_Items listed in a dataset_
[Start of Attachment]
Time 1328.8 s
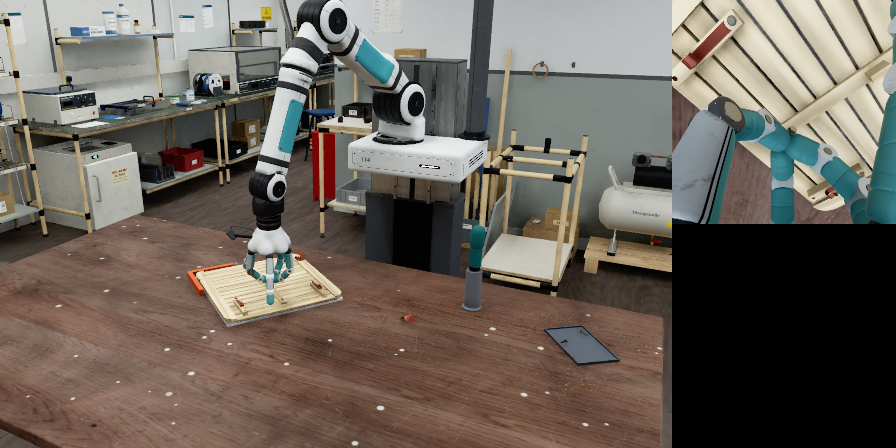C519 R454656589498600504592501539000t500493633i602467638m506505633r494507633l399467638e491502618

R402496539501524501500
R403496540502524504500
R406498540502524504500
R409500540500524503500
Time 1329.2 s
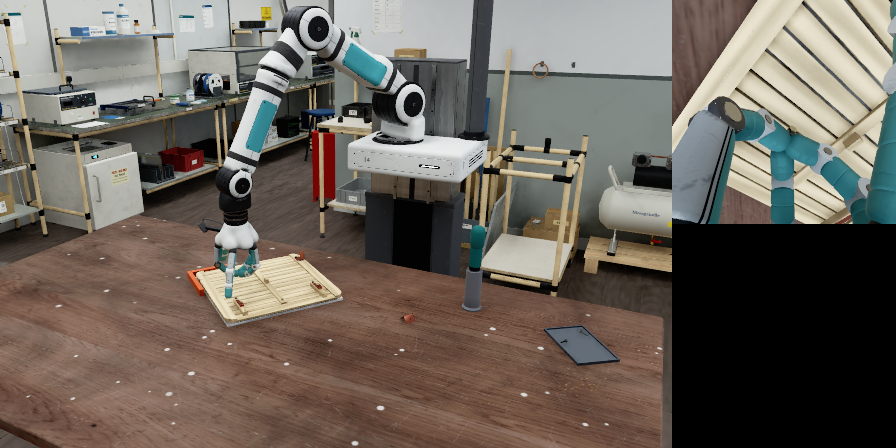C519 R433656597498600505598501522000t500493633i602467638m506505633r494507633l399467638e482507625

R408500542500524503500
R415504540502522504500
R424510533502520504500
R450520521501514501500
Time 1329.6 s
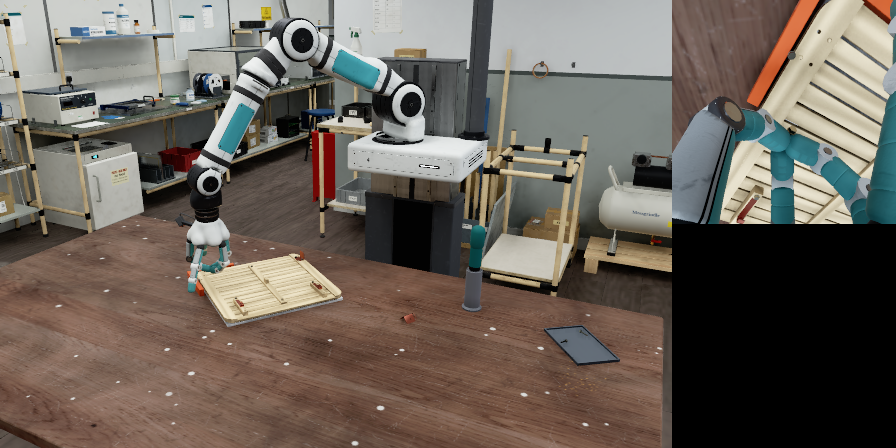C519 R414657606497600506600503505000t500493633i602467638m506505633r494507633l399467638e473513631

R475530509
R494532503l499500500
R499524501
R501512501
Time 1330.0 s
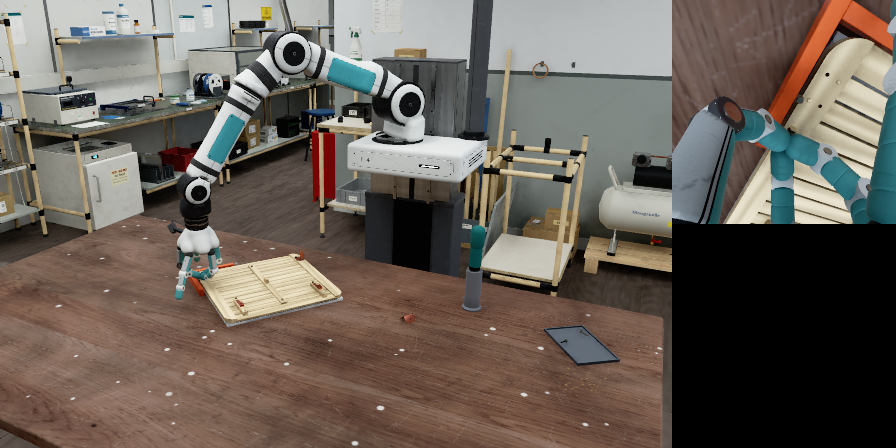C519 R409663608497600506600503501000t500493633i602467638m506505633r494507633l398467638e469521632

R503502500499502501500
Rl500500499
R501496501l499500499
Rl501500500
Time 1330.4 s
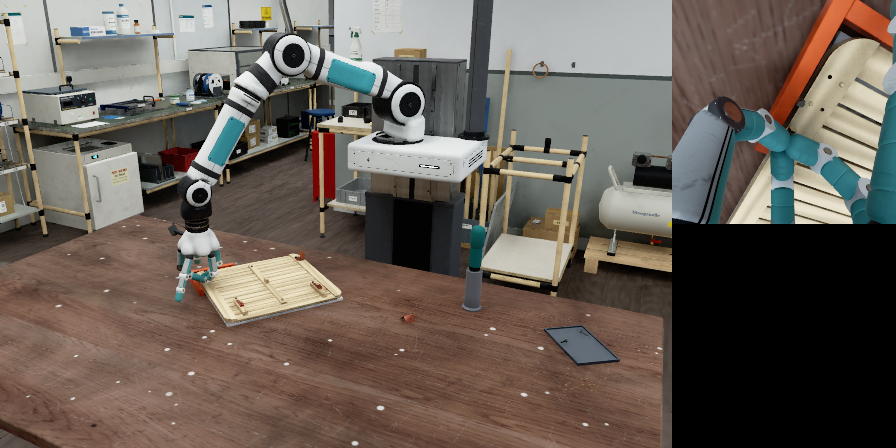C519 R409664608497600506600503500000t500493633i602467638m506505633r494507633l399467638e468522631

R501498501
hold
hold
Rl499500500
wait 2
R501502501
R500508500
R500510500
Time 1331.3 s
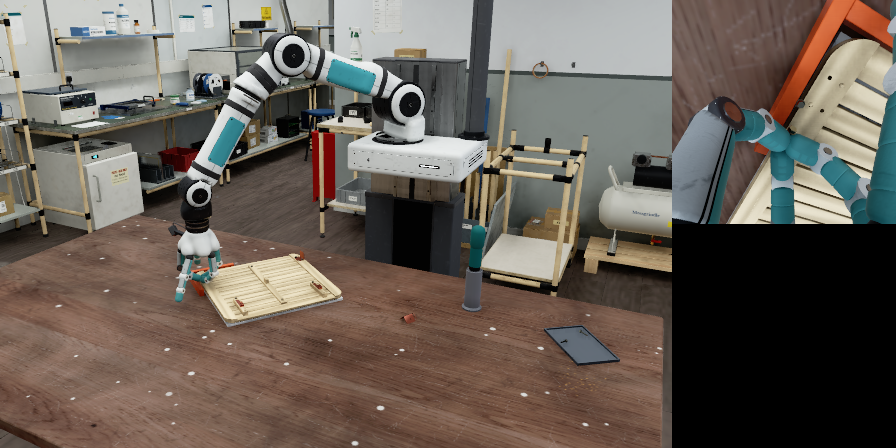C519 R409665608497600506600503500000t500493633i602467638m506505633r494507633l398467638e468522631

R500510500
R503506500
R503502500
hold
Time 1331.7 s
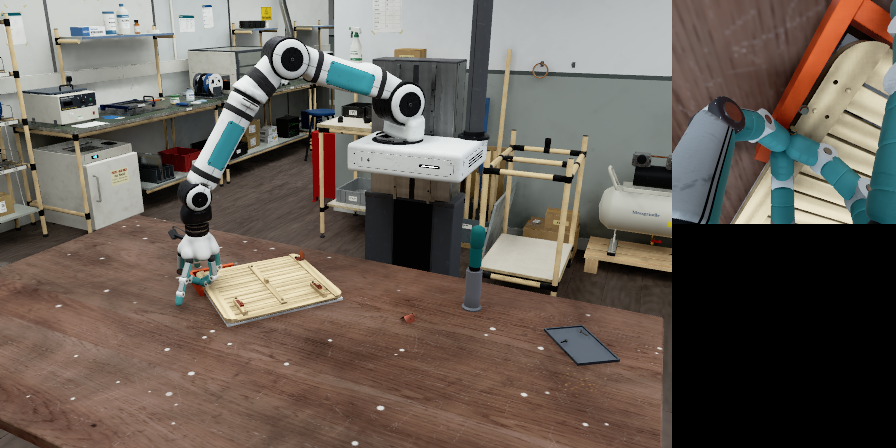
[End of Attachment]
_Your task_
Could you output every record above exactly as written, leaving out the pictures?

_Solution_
Time 1328.8 s
C519 R454656589498600504592501539000t500493633i602467638m506505633r494507633l399467638e491502618

R402496539501524501500
R403496540502524504500
R406498540502524504500
R409500540500524503500
Time 1329.2 s
C519 R433656597498600505598501522000t500493633i602467638m506505633r494507633l399467638e482507625

R408500542500524503500
R415504540502522504500
R424510533502520504500
R450520521501514501500
Time 1329.6 s
C519 R414657606497600506600503505000t500493633i602467638m506505633r494507633l399467638e473513631

R475530509
R494532503l499500500
R499524501
R501512501
Time 1330.0 s
C519 R409663608497600506600503501000t500493633i602467638m506505633r494507633l398467638e469521632

R503502500499502501500
Rl500500499
R501496501l499500499
Rl501500500
Time 1330.4 s
C519 R409664608497600506600503500000t500493633i602467638m506505633r494507633l399467638e468522631

R501498501
hold
hold
Rl499500500
wait 2
R501502501
R500508500
R500510500
Time 1331.3 s
C519 R409665608497600506600503500000t500493633i602467638m506505633r494507633l398467638e468522631

R500510500
R503506500
R503502500
hold
Time 1331.7 s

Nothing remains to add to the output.